В размышлениях о часах и днях конца июля, о хаотических передвижениях кораблей базы, о жизни, которая возродится в нем после Батуми, — постепенно в лейтенанте Маркине вызрело поразившее его решение: ни в коем случае к друзьям за помощью не обращаться! Да, они были верными товарищами, он четыре года с ними грыз военно-морские науки в училище на берегу Невы. Эти честные парни никогда его не обманут. И тем не менее говорить им о Батуми — смертельно опасно. Им хорошо служится, они уже старшие лейтенанты, то есть вкусили некую сладость, они уверенно держатся на мостиках кораблей, их ждут новые должности, новые сладости — и поэтому они уже как-то иначе посматривают на выброшенного с эскадры друга, он им уже какая-то помеха, они уже тяготятся дружбою с ним, и, быть может, не по этой ли причине ему так хочется побывать в Батуми, оказаться там в полном одиночестве? К тому же (мысли Маркина огрублялись все более и более) сказать друзьям о Батуми — что доложить о том же командиру базы. Всегда среди офицеров есть такой, кто в устной или письменной форме оповещает руководство о настроениях и происшествиях. На боевые и вспомогательные корабли Военно-Морского Флота СССР рассчитывать не приходилось. Следовало полагаться только на гражданские суденышки. Было их — вокруг и около базы — множество, и ни одно из них флоту не подчинялось. Препятствия эти ожесточили Маркина. Походка его стала крадущейся, он всегда смотрел под ноги — не потому, что боялся провалиться в некую расщелину или ступить в коровьи лепешки, а опасаясь выдать себя затравленным взглядом, полыханием в зрачках сжирающего его огня. Идя по улице размеренным шагом обычного прохожего, он вдруг делал резкий скачок и перебегал на другую сторону, словно за ним погоня, от которой надо немедленно оторваться. Зоркость в нем развилась необычайная, он даже мог по одному взгляду на женщину определить, кипят ли в ее крови резистентно-пенициллиновые гонококки. Начальник штаба базы еще не притрагивался к ручке двери ПСОДа, а Маркин напрягался, чуя опасность, готовый отразить ее, чтоб ничто не помешало ему в полдень 30 июля благополучно сдать дежурство и несколькими часами спустя незаметно отбыть в Батуми. Вырваться из этого быта, который засасывает в грязь, в нечистоты, в неряшество: не стираны носовые платки, липкие носки комком валяются под кроватью, уже не тянет полежать у моря, поплескаться.
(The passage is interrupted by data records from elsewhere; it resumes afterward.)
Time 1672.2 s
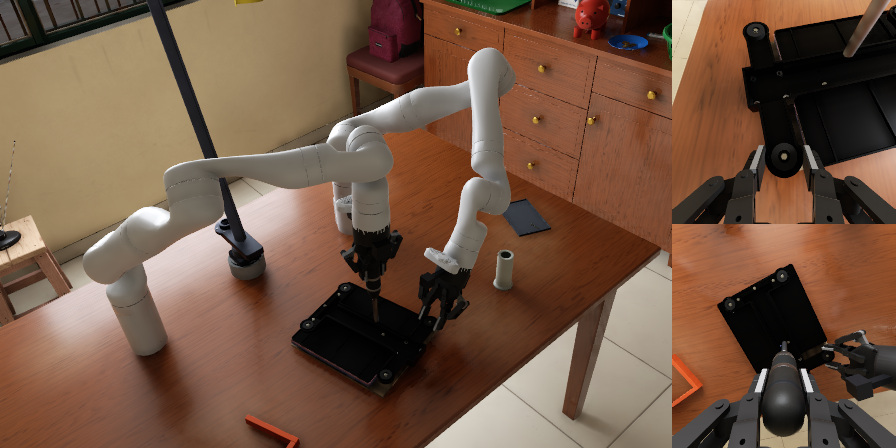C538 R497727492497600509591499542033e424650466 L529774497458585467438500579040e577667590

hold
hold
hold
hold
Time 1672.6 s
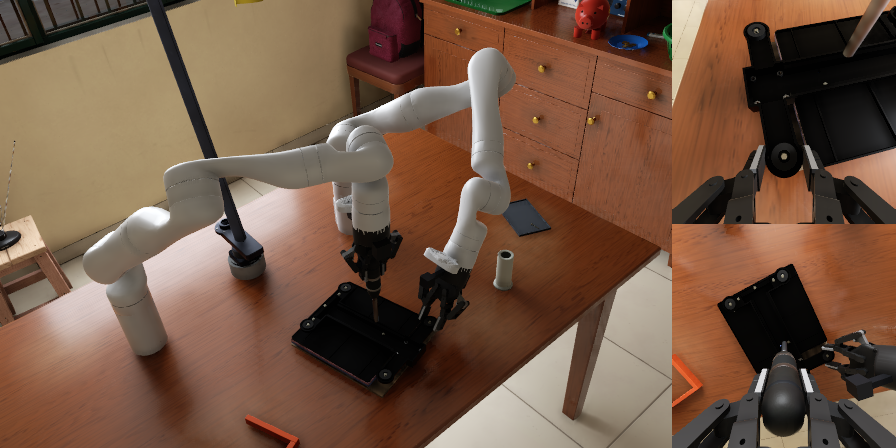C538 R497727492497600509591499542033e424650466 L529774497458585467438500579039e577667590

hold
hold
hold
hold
В эти полные ожидания и поиска дни столкнулся он с человеком, которого не раз видел издали: изящный, в прекрасно выглаженном кителе капитан-лейтенант этот мелькал в городе, и офицеры молча провожали его глазами, не хуля его, не пристыживая, лишь многозначительно переглядываясь, потому что Валентин Ильич Казарка (так звали офицера), ни разу не попав в комендатуру и вообще ни разу не появившись на берегу пьяным сверх меры, давно считался окончательно спившимся человеком; временами даже, по слухам, он щелчками сбрасывал чертиков с погонов; приговоренный за разные неизвестные мерзости к изгнанию с флота, он до приказа о демобилизации тянул лямку на военном буксире, куда командирами обычно назначали мичманов или главстаршин. Многие удивлялись обилию орденских планок на его кителе: у капитан-лейтенанта, оказывается, было богатое военное прошлое, хотя выглядел он чрезвычайно молодо. Прошлое это и препятствовало, видимо, приказу о демобилизации.